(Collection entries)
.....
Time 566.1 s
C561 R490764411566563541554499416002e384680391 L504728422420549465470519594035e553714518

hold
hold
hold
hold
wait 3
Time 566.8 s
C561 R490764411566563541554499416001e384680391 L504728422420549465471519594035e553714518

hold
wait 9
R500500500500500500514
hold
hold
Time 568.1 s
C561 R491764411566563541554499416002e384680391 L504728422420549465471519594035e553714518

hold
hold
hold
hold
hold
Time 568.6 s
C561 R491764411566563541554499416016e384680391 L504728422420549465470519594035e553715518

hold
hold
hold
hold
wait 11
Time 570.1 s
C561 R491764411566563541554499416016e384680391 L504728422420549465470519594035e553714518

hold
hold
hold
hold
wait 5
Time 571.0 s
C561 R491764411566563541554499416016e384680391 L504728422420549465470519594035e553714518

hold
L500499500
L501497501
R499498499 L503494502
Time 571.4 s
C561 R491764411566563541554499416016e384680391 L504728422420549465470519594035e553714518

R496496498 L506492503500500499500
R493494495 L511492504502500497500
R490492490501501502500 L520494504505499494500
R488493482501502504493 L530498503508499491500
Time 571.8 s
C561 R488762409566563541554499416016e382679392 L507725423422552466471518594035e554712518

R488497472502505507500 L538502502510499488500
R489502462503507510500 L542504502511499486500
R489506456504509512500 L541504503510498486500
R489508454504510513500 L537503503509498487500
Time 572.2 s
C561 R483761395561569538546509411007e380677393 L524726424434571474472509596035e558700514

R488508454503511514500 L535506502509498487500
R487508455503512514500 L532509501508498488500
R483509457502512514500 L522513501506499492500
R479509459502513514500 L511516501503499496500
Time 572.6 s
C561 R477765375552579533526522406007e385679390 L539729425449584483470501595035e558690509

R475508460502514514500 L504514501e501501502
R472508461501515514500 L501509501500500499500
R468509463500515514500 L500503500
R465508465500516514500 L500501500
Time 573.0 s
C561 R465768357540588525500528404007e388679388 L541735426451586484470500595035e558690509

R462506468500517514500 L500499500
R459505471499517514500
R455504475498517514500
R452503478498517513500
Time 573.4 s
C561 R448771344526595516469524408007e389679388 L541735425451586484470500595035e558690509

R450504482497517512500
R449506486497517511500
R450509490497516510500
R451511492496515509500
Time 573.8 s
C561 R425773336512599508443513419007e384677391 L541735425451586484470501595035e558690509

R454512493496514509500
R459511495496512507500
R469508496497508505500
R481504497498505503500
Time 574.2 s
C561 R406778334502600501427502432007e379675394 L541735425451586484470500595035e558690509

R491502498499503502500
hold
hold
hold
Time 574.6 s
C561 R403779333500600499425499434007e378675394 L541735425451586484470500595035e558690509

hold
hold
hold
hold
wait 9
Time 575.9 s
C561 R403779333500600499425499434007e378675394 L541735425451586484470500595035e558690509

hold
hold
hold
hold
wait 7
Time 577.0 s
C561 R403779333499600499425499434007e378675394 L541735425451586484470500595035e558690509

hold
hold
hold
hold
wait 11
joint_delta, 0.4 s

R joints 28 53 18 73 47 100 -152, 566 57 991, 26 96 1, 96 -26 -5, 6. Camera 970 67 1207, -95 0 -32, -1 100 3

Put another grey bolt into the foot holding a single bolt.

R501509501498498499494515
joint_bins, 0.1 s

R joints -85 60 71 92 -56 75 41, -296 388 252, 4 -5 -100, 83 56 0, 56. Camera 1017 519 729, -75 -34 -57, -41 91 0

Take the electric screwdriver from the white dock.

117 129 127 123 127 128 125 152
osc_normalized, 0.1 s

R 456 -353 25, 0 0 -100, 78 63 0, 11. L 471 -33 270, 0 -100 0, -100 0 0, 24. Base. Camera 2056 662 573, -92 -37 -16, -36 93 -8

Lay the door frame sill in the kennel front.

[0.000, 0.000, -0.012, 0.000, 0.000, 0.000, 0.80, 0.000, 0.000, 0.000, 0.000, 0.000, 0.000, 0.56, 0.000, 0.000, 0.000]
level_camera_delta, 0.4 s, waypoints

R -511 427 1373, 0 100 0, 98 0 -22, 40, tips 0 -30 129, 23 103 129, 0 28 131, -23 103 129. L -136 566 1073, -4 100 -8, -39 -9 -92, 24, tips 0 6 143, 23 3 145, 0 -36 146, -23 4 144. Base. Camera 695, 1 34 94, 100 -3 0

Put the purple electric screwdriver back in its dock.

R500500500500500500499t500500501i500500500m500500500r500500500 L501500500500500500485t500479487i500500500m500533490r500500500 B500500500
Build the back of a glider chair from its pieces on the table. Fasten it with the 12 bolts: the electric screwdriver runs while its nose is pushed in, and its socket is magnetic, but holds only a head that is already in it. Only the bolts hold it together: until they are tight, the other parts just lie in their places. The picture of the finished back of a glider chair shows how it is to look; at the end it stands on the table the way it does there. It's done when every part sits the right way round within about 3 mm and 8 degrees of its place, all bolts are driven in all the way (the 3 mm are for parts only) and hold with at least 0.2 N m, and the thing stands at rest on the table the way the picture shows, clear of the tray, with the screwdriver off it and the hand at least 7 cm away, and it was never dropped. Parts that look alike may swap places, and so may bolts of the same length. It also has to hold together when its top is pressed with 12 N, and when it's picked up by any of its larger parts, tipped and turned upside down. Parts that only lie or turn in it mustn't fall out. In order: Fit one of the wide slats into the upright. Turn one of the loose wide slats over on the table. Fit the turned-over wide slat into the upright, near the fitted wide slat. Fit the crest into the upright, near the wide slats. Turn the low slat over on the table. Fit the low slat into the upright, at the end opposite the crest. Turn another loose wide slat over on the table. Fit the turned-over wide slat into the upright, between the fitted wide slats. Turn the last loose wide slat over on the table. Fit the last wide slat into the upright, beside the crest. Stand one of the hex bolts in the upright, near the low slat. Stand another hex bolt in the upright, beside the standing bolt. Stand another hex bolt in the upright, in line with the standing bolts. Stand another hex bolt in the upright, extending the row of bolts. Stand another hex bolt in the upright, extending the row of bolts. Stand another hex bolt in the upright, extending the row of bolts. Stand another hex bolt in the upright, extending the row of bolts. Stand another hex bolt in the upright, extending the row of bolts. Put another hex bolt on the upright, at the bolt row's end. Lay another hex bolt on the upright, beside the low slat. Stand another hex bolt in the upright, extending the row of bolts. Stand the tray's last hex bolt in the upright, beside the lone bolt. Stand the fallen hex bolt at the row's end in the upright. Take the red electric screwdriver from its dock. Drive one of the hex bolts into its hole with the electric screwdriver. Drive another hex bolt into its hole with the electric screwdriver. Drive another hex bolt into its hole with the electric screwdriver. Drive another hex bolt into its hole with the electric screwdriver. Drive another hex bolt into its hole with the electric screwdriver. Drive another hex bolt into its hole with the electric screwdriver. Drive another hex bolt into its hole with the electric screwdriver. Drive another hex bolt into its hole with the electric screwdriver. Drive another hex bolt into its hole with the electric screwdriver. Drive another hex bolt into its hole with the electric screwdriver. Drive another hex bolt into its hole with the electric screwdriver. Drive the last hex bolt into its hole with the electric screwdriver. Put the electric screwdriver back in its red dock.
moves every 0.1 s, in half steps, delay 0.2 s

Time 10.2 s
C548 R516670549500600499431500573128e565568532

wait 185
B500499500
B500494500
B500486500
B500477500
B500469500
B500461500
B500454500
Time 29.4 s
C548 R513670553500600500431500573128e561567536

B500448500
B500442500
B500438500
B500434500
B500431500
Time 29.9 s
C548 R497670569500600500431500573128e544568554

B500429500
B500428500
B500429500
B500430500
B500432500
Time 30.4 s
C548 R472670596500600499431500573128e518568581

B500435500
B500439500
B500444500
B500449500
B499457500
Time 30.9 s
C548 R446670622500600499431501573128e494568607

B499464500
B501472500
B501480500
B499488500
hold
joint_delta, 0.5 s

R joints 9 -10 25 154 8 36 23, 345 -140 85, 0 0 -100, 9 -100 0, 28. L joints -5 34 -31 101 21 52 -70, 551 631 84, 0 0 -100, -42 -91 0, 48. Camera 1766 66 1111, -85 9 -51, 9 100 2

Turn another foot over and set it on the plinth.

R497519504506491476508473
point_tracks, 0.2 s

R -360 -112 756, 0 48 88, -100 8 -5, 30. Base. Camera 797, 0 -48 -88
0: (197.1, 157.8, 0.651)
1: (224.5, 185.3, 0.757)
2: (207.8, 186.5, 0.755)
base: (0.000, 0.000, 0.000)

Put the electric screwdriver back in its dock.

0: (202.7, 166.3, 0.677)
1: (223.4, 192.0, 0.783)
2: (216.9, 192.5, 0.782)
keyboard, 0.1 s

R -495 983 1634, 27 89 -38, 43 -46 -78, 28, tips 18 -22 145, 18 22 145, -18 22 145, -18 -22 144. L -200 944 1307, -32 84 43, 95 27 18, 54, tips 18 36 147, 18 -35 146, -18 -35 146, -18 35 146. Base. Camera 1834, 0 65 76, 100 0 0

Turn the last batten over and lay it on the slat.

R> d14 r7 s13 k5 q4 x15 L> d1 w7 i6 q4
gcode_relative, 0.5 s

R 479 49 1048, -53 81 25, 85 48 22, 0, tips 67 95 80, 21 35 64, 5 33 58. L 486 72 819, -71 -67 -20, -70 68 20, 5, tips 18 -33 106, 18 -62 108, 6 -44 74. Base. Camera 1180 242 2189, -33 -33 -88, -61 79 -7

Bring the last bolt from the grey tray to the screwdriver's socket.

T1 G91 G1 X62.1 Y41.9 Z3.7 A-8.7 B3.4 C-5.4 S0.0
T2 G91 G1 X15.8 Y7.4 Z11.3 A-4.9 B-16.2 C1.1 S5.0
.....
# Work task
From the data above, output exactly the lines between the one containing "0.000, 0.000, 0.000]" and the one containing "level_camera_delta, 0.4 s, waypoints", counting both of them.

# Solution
[0.000, 0.000, -0.012, 0.000, 0.000, 0.000, 0.80, 0.000, 0.000, 0.000, 0.000, 0.000, 0.000, 0.56, 0.000, 0.000, 0.000]
level_camera_delta, 0.4 s, waypoints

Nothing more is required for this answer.